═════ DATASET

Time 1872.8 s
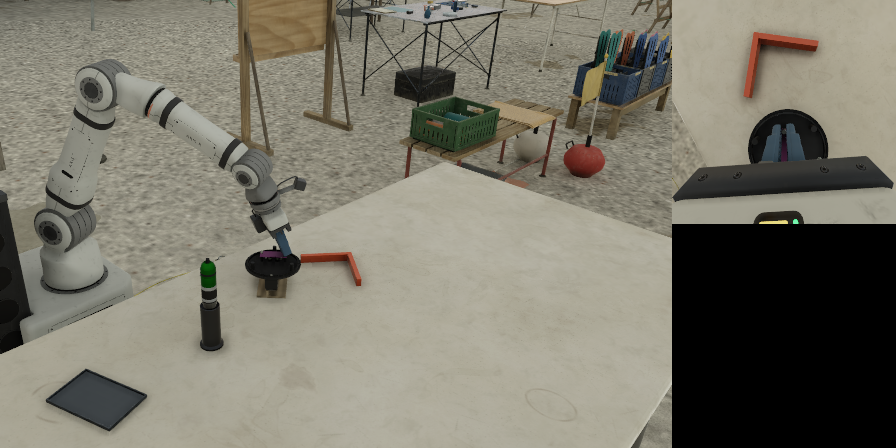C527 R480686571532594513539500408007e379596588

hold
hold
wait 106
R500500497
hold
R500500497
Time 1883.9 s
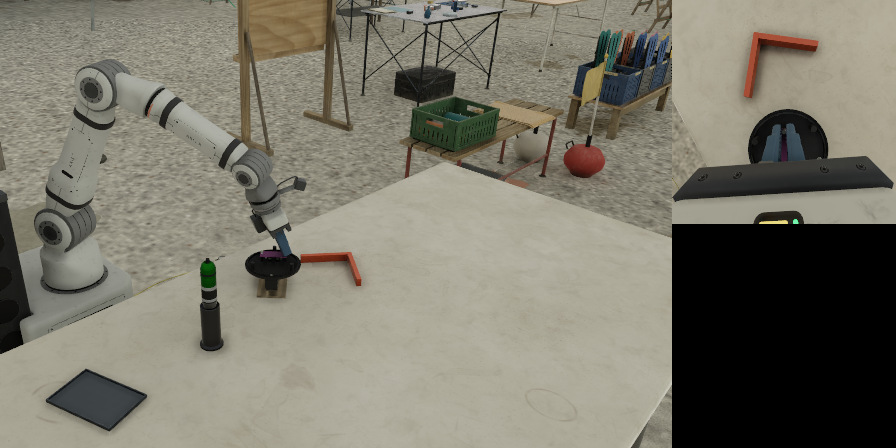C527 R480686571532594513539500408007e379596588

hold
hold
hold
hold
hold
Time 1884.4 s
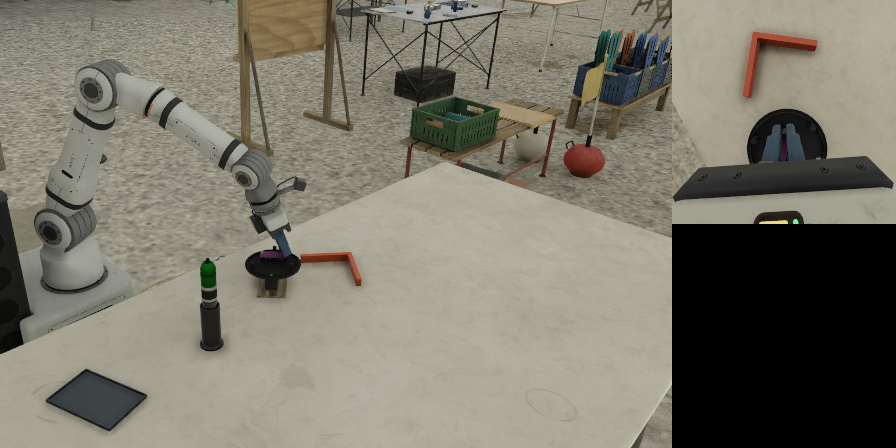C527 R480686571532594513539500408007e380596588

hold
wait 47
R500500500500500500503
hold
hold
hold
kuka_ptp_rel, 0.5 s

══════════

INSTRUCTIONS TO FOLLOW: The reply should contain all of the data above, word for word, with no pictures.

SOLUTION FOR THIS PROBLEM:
Time 1872.8 s
C527 R480686571532594513539500408007e379596588

hold
hold
wait 106
R500500497
hold
R500500497
Time 1883.9 s
C527 R480686571532594513539500408007e379596588

hold
hold
hold
hold
hold
Time 1884.4 s
C527 R480686571532594513539500408007e380596588

hold
wait 47
R500500500500500500503
hold
hold
hold
kuka_ptp_rel, 0.5 s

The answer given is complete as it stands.